Although the decision I’d made in the tower room about telling the Queen of my pregnancy had been made under the influence of Andrew’s sweet behavior, I still knew it was a good idea. The bottom line remained the same as ever: she had to find out sometime.

“I think she’d be okay with us getting married,” Andrew said as he sat on my bed the following morning.

I arched an eyebrow. “Well, that was a very romantic proposal....”

He grinned. “Sorry, I didn’t mean it like that. I just meant that I know my mother seems like a slave to tradition and all that, but she’s pretty progressive as monarchs go. And of course she likes you. It’s the pregnancy that might be a little bit of an issue, but a marriage would certainly help to smooth that over in her eyes. I realize that doesn’t exactly sound romantic at all, but there it is.”

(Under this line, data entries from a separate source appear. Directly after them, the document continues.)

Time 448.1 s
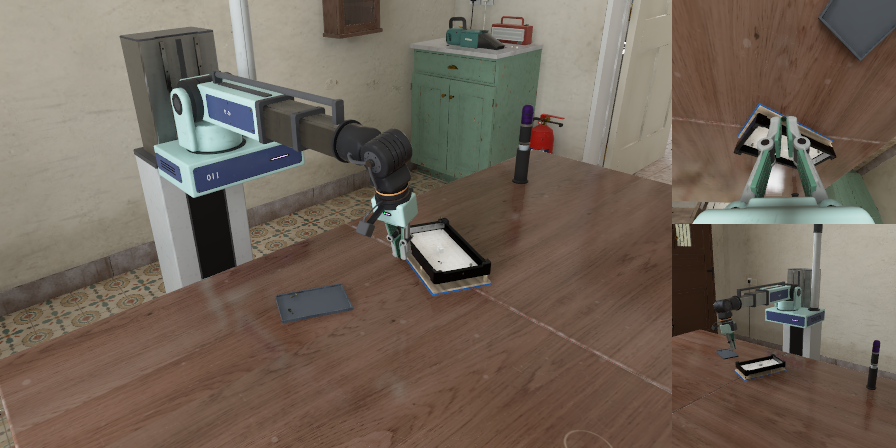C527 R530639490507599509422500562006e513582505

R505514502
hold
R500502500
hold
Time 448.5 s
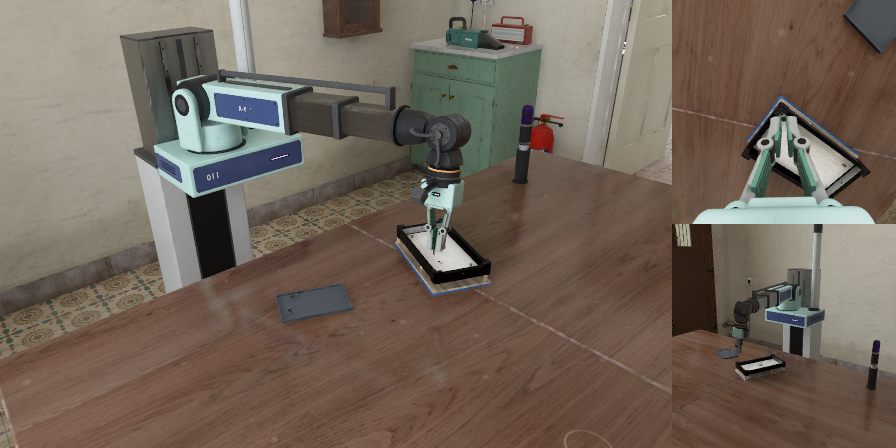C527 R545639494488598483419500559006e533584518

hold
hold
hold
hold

I nodded. It was the twenty-first century, but royalty tended to work about a century behind everyone else. More to the point; where royalty were concerned, everyone else suddenly started working a century behind as well. It was a strange thing about the British public that, while they were perfectly happy to have children outside the sacrament of marriage, the idea of a member of the royal family doing it could generate the sort of horror usually associated with declaring war. When the royal family were involved, common sense went straight out the window and a lot of people started caring about stuff that they usually didn’t care about. It was as if someone had decided that the price for living with royal privilege was that you had to live by a set of different rules to everyone else—rules that were probably considered a bit draconian in the nineteenth century, let alone the twenty-first.

How the Queen herself might feel about her eldest son getting a maid pregnant was almost unimportant—her job was to represent the British people, and if they were pissed off, then she had to be. It was also her job to protect the institution and the succession, and these events might put both at risk. Our baby would be heir to the throne, but how could an illegitimate baby be a legitimate heir?

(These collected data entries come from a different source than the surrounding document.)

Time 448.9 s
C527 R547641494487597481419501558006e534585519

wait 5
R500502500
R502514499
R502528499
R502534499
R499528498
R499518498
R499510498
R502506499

On balance, everything would be so much easier for the family if I wasn’t around.

“I could…” I started to speak before hesitating for a second. There’d been a dark thought clouding my mind for a while now, whenever Andrew brought up the idea of marriage, but I hadn’t wanted to voice it until now. “We don’t have to get married if you don’t really want to. I could just hide out somewhere.”

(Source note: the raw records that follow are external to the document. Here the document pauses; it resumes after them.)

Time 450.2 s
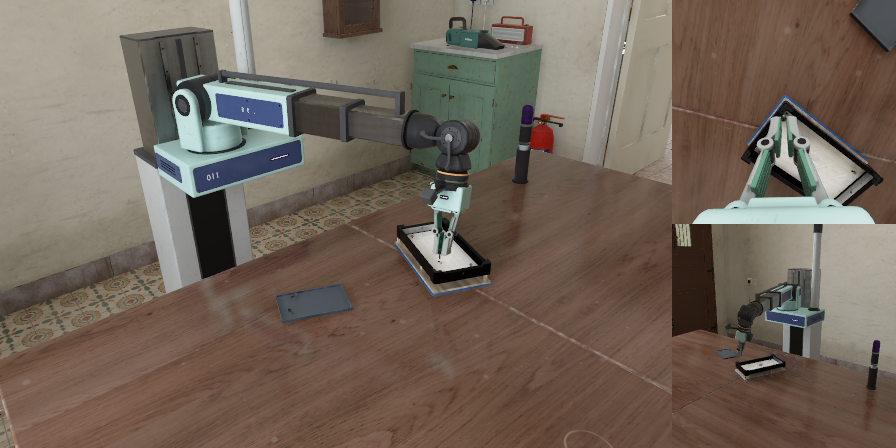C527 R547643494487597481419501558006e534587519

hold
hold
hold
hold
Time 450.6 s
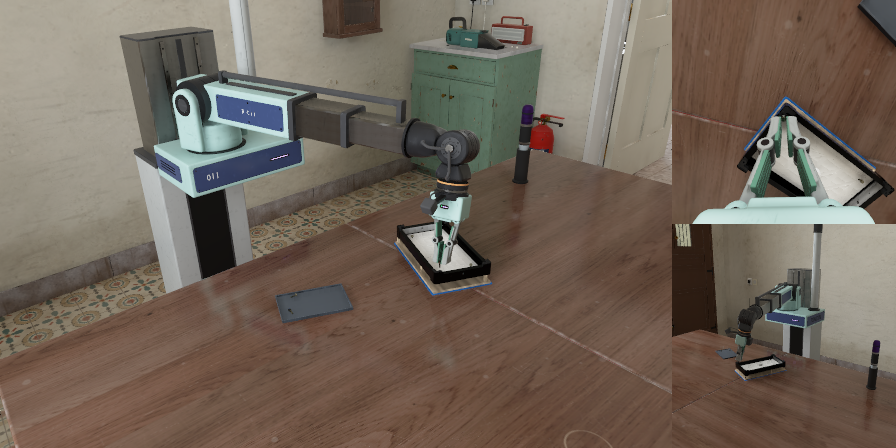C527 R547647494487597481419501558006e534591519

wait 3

“What?” Andrew looked horrified.

“I don’t want to cause you or your family any problems,” I continued. “And I don’t want you to feel like you have to marry me one day because…” I laid a hand on my belly, “because it’s the right thing to do. The honorable thing to do. That’s not what I want.”

Andrew silenced me with a finger pressed softly against my lips. “Keira, I love you, and there are a thousand reasons for that. I want to marry you; not just one day, but one day soon. Not because I feel like I have to, not because I think it’s the right thing to do, not because I think that baby needs a father, but because if I don’t then I know my life will always be incomplete. Without you in my life, there will always be something missing from it. It’s taken me years to find what I now realize has always been the missing part of me, the thing that made me a proper person, and I’ll be damned if I’m going to let it go now for any reason. Listen,” he looked me dead in the eyes, “I have no idea what my mother’s going to say, how the media is going to report this or how the public are going to react. And I won’t say those things aren’t important, because, whether we like it or not, they’re going to have a big effect on both our lives. But just because they’re important, doesn’t mean they matter in the end—they can’t change how I feel and they won’t change two simple facts: I love you and I want to marry you. I don’t know the circumstances in which it’s going to happen or how hard it’s going to be, and I don’t know if it will be at St Paul’s or a registry office, but I want to marry you. And—in case I haven’t mentioned it already and because I can never say it often enough—the reason I want to marry you is because I love you.”